FCA Fined By The Pension Regulator

FCA Fined For Insufficient Details

The Pensions Regulator (TPR) have fined the Financial Conduct Authority (FCA) the maximum amount of £2,000 for insufficient details in their 2018 Defined Contribution (DC) governance statement.

The FCA had failed to comply with the chair’s statement, where the DC scheme trustees have to explain the actions they have taken to comply with certain obligations.

The obligations include information on the scheme’s default fund, its governance, the costs and charges applied and assessment of value for members.

The Financial Time Adviser has found that the FCA should have provided additional details on the regular training that members of the trustee board receive ‘to maintain their knowledge in relation to the scheme’s governing documentation. There was also incomplete information on historical details on fund manager’s costs and charges for investing the pension pot, as well as the date of the most recent review of the investment strategy had taken place.

An FCA spokesperson said:

“In considering the FCA Pension Plan’s application to become an authorised master trust, TPR reviewed its 2018 DC governance statement and ruled it contained insufficient detail.

“The FCA Pension Plan trustee has apologised to members of the plan, and reviewed systems and processes to ensure all the required information is available to members and the 2019 governance statement (provided in October) was fully compliant.

“The plan’s application to become an authorised master trust has been approved.”

Last year, Nicola Parish, executive director for frontline regulation at The Pensions Regulator, said:

“Annual chair’s statements are an essential way to show pension savers that their scheme is being properly governed and will deliver the retirement benefits they are promised. That’s why it is the law for trustees to produce chair’s statements and make sure they contain all of the necessary information.”
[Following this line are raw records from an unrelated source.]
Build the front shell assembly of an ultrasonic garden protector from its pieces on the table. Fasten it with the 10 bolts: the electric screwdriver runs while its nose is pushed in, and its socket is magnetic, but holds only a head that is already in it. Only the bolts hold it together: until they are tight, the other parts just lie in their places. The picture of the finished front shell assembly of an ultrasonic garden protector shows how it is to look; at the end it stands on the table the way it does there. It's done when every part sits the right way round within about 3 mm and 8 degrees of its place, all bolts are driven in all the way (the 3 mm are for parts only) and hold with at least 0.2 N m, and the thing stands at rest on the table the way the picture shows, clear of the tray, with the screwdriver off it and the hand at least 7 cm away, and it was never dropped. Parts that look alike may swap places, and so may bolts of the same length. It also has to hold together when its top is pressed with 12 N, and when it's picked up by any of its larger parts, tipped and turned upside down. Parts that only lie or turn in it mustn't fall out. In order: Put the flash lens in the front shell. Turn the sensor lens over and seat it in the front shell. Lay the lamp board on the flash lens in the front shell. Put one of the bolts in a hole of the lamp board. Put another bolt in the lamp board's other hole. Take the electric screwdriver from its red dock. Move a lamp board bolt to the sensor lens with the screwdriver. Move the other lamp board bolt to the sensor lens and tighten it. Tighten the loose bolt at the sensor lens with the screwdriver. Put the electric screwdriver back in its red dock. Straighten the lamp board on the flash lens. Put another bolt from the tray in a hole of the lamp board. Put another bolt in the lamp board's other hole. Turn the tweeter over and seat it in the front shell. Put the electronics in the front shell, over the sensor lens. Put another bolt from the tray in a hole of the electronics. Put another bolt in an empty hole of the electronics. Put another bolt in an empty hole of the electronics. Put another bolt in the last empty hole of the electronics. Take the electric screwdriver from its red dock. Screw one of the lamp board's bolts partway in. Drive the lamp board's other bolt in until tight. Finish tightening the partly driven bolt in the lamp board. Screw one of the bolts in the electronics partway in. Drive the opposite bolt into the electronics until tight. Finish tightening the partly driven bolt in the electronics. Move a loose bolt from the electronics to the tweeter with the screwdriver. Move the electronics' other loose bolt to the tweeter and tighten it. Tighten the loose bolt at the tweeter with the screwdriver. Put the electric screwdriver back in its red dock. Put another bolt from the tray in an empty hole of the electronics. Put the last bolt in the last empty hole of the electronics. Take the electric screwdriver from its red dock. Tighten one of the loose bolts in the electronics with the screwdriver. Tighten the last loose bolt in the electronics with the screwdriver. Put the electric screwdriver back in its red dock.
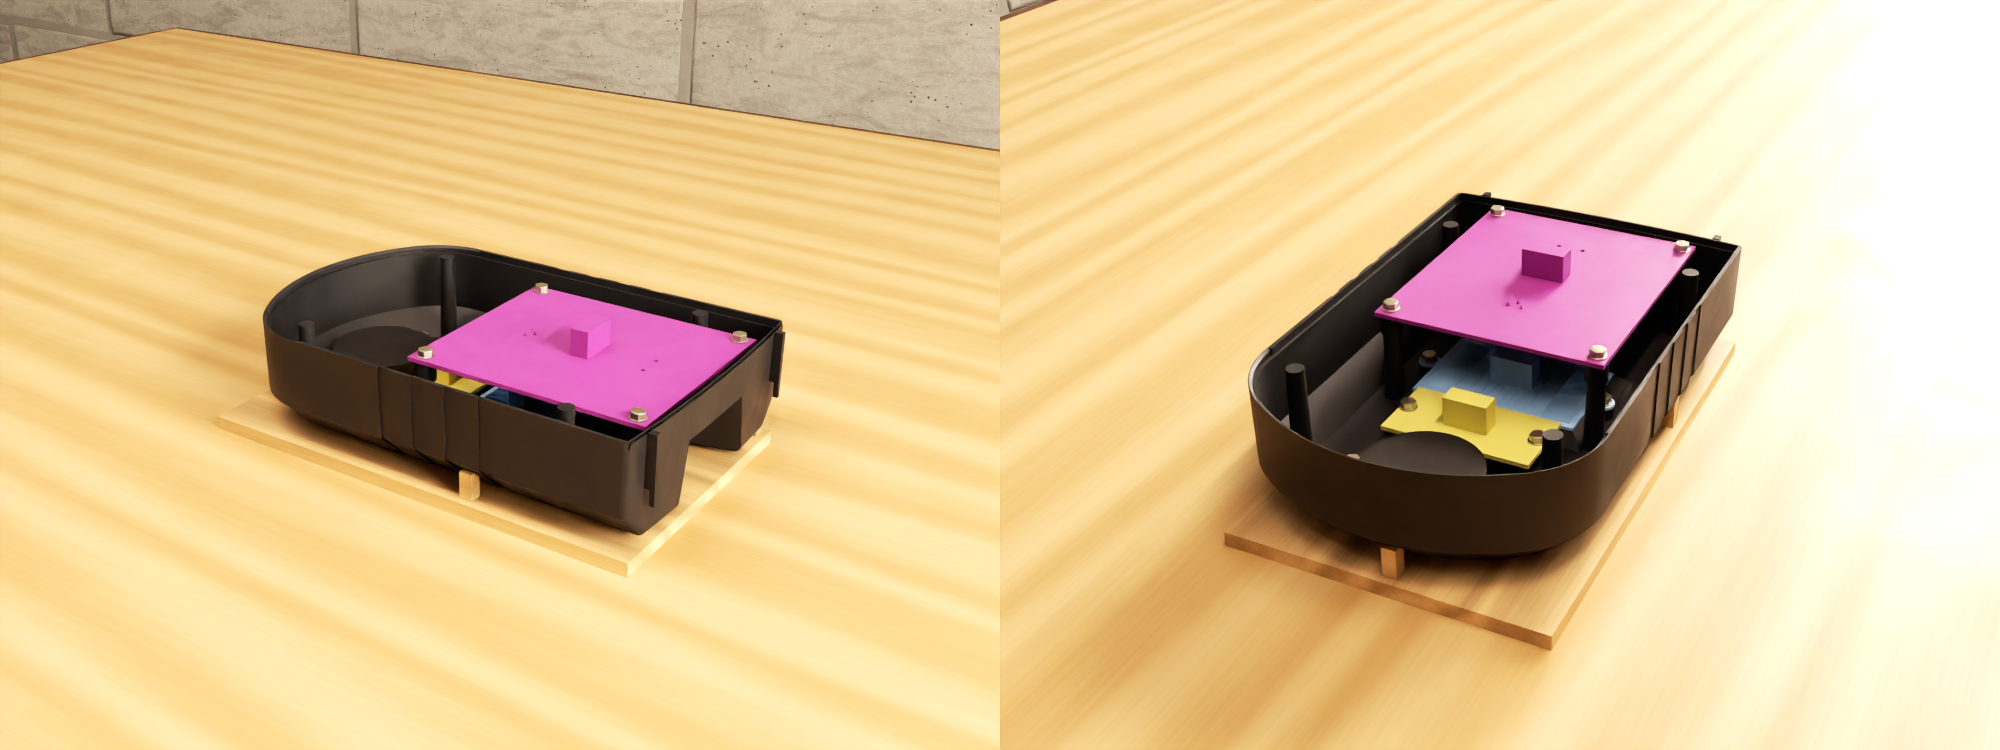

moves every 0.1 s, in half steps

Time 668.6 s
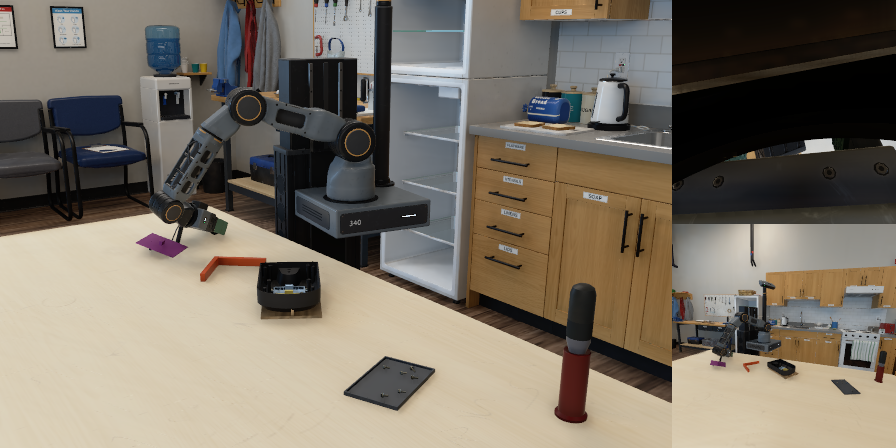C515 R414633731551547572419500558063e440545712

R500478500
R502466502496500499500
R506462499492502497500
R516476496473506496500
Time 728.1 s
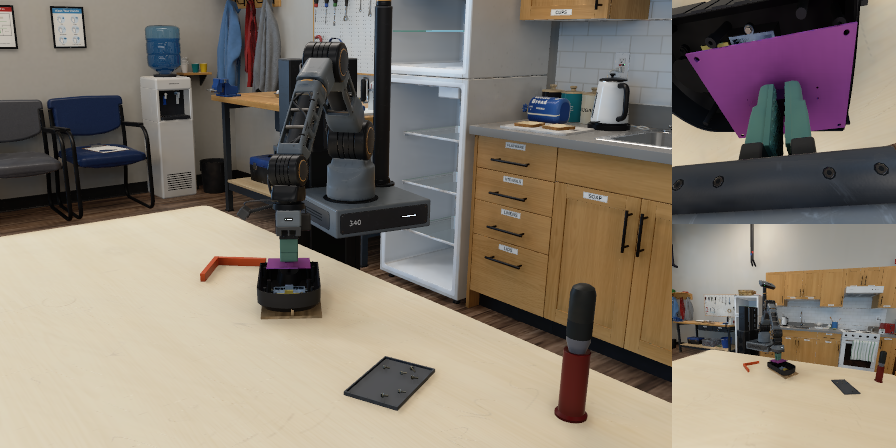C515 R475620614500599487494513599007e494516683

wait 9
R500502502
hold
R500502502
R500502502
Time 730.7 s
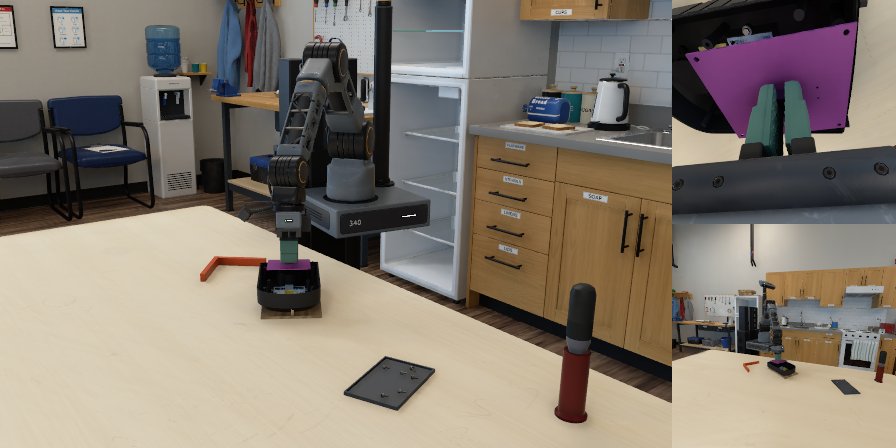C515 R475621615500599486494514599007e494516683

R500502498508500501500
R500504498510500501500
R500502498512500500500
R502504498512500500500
This is not the first embarrassment for the FCA, who are currently facing independent investigations into its actions and policies in relation to the firm London Capital & Finance, who the FCA were regulating when they went into administration in January 2019.

In November 2019, an internal memo was leaked, where the FCA had appealed to stall to clean up their act over “shameful” working conditions at its London headquarters.